Die Protestbewegung in Haiti hatte für Donnerstag und Freitag (Ortszeit) zu einem »Marsch der sieben Touren auf den Nationalpalast« in Port-au-Prince aufgerufen, um den seit Beginn der Proteste geforderten Rücktritt von Präsident Jovenel Moïse durchzusetzen. Dem Aufruf der »Petrochallengers«, wie sich die Bewegung nennt, waren erneut Tausende Menschen gefolgt. Zuvor hatten sie die Hauptstadt am Montag und Dienstag mit Streiks, Barrikaden und Protesten lahmgelegt. Stein des Anstoßes war die im vergangenen November bekannt gewordene Veruntreuung von rund 1,8 Milliarden Euro aus dem von Venezuela eingerichteten Solidaritätsfonds Petrocaribe durch Moïse und seine Regierung. In einem am 31. Mai veröffentlichten Bericht des Oberen Rechnungshofs heißt es laut der Nachrichtenagentur AFP, dass es sich bei den Vorgängen um Moïses damalige Firma, die Projekte aus dem Fonds umsetzte, um »nichts weniger als ein System der Veruntreuung« gehandelt und es »betrügerische Absprachen« gegeben habe.

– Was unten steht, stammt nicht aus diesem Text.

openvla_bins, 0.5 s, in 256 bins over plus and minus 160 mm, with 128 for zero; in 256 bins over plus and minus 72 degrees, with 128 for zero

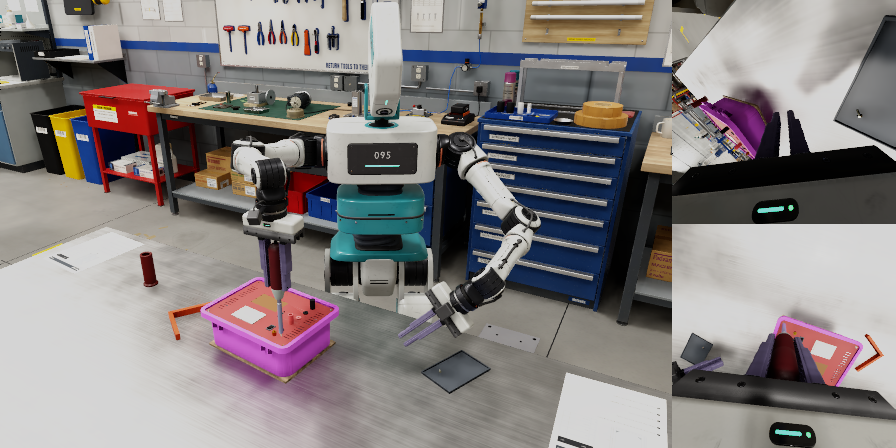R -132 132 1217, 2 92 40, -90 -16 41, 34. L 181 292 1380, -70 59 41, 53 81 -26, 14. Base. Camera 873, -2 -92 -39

Die US-amerikanische Solidaritätsbewegung »Haiti Action Committee« (HAC) unterstützt das Land seit dem US-gesponserten Militärputsch 1991, der den kurz zuvor gewählten Jean-Bertrand Aristide ins Exil gezwungen hatte. Sie schickt immer wieder eigene Beobachter nach Haiti und unterhält enge Kontakte zu Aktivisten und Opfern von Repression. Am heutigen Sonnabend wird in Los Angeles der Bericht einer Delegation von Anwälten, Aktivisten und Journalisten vorgestellt, die Vorgänge zwischen Oktober 2018 und April 2019 vor Ort untersucht haben. Sie kommen zu dem Schluss, dass die Angriffe »durch die Polizei und bewaffnete Gruppen begangen wurden, die mit Haitis Regierung verbunden sind«. Vor allem um Bewohner der armen Stadtviertel in der Hauptstadt Port-au-Prince, von denen viele Anhänger der Aristide-Partei Fanmi Lavalas seien, wegen ihrer führenden Rolle bei den Protesten zu bestrafen, wie auf der Webseite des HAC berichtet wird.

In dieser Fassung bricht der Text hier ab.